Wednesday, August 5, 2009

Bear














I caught a few pictures of Joshua and Bear the other morning that I thought were cute and might mean something to Joshua someday. I can't really even explain the love he has for Bear. He often proclaims that Bear is his best buddy. He was given to us as a gift when Joshua was born. He had been made by someone at the Bloomsburg Fair, and a fellow State Farm agent sent him to me as a baby present. You might recall that this is the same Bear that we lost at the mall one time and recovered by the grace of God the following morning after he had been discovered by the cleaning crew in the Bon Ton. We were sure he was a goner...and I was devastated. He has been stepped on, had a bike ridden over him, been forgotten, puked on, washed, dried and stitched back together more times that I can count. He's showing some wear and some dirt for sure, but I call that the love of a 2 year old little boy. I think I look that way too, sometimes, after Joshua gets done with me.


I think my Dad was right when he suggested that Bear might need to be immortalized in some kind of a frame when Joshua outgrows his friend for something else, although I can't see that day coming any time soon. But Bear is a pretty significant memory in Joshua's life- ever since he was just a few months old and could hold onto things. For Joshua, he's a friend. For me, he's a symbol of these years that I try with all of my might to etch into my memory. I don't want to forget a thing....which is why I write some of the things down that I do on this blog and in letters to Joshua that someday he'll maybe want to read. It just goes by so fast. It may seem insignificant to some, but I think that all of us who are moms get it. There's nothing insignificant about anything, is there?

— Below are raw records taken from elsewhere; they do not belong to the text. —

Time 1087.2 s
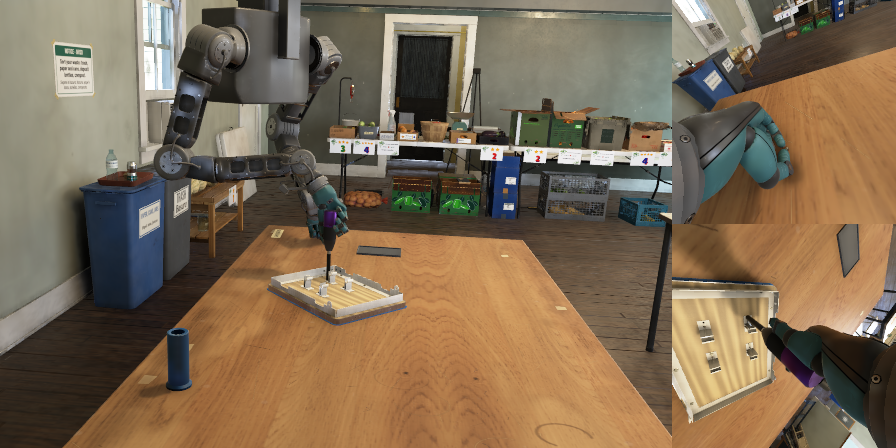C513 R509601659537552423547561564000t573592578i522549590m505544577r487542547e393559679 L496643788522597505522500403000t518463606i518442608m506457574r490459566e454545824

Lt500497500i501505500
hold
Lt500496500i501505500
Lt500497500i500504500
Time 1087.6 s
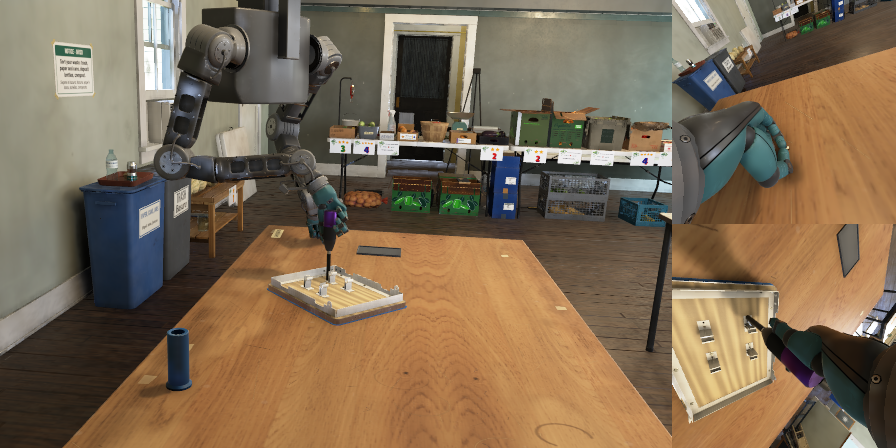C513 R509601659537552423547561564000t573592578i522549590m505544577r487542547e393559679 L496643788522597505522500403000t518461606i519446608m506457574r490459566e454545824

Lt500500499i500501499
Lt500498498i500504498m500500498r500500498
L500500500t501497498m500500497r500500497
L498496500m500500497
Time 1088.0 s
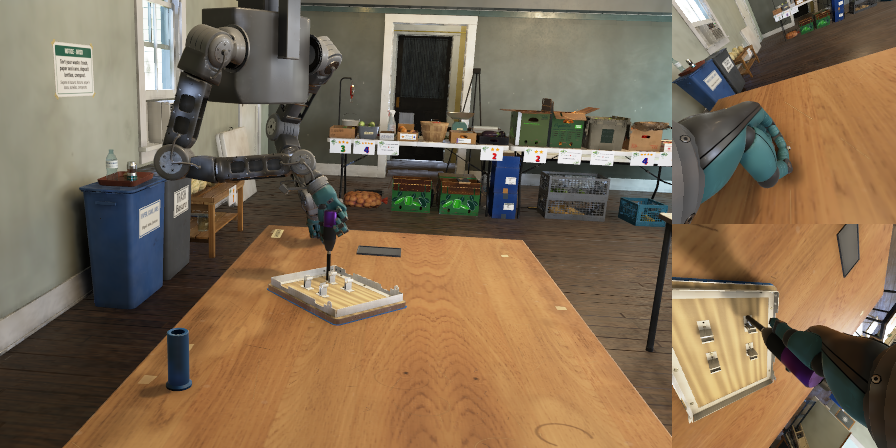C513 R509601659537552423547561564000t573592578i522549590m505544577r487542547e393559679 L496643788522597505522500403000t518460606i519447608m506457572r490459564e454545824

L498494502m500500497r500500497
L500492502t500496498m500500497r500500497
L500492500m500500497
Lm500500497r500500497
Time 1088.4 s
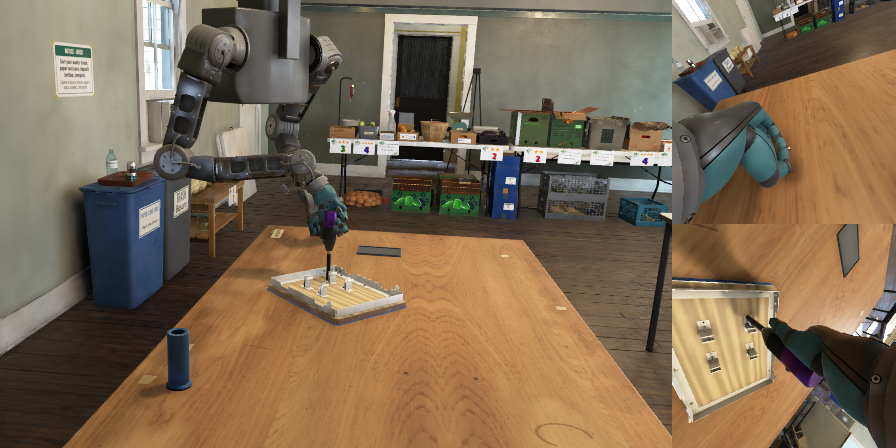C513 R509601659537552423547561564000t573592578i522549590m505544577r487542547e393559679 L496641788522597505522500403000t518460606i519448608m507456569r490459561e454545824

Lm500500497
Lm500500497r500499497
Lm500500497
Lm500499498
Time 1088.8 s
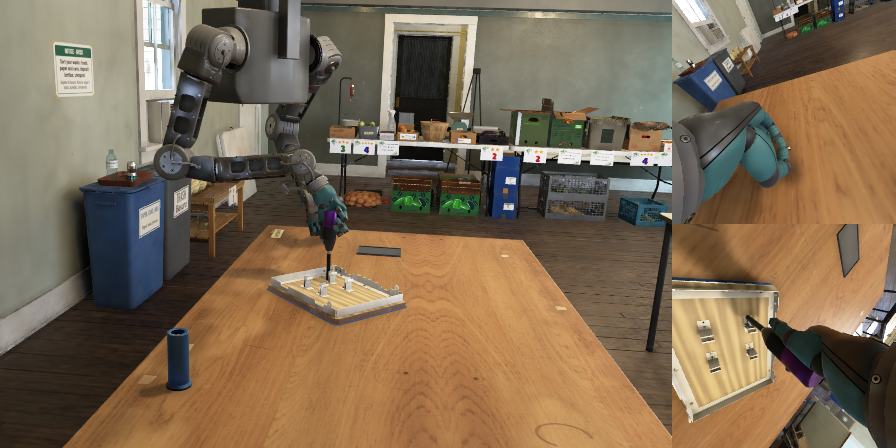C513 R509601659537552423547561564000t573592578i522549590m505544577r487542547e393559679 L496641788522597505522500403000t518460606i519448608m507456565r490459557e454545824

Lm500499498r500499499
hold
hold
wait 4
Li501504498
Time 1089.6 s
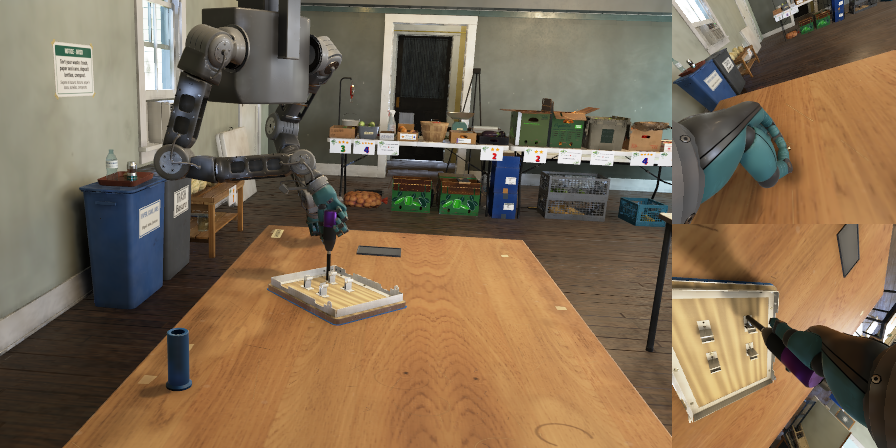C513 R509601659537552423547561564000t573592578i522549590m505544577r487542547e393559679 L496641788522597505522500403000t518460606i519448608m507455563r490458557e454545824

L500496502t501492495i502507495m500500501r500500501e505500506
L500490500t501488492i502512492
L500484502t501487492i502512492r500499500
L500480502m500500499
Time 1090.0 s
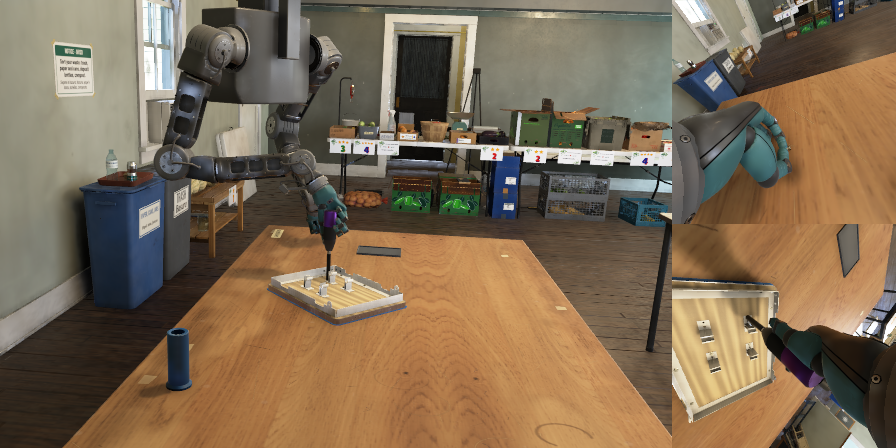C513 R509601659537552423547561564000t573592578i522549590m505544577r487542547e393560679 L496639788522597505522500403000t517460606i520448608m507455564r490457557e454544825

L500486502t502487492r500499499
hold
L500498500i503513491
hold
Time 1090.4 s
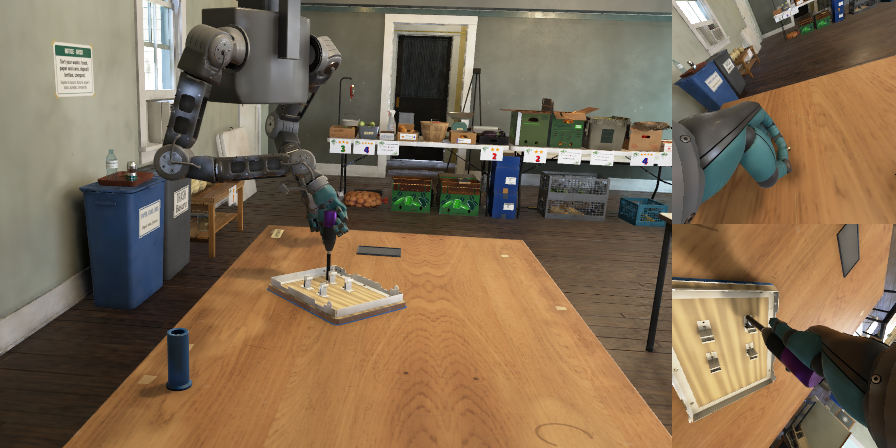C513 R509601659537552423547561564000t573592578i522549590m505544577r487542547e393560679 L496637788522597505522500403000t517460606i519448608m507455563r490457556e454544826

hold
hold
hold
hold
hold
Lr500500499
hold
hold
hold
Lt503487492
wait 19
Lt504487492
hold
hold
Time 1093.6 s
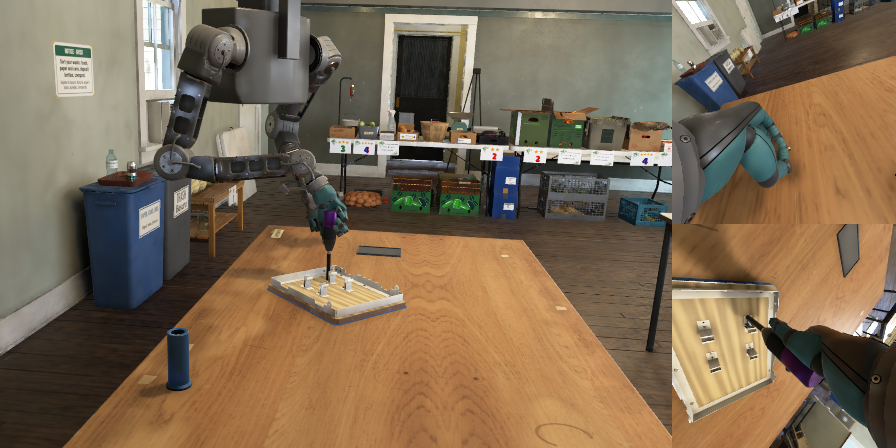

I wonder what, or even if, our baby girl will grow attached to anything once we get to meet her? I had a doll named Victoria who was far too nice of a doll (my grandparents got her for me) to be played with and "loved" as hard as I loved her. As I recall she ended up in my parents' attic with a half melted face from the summer heat in the attic on Edgewood Place, and only one fully attached arm after I carried her around by only one of her limbs at any one time. But I loved her....about the same way Joshua loves Bear.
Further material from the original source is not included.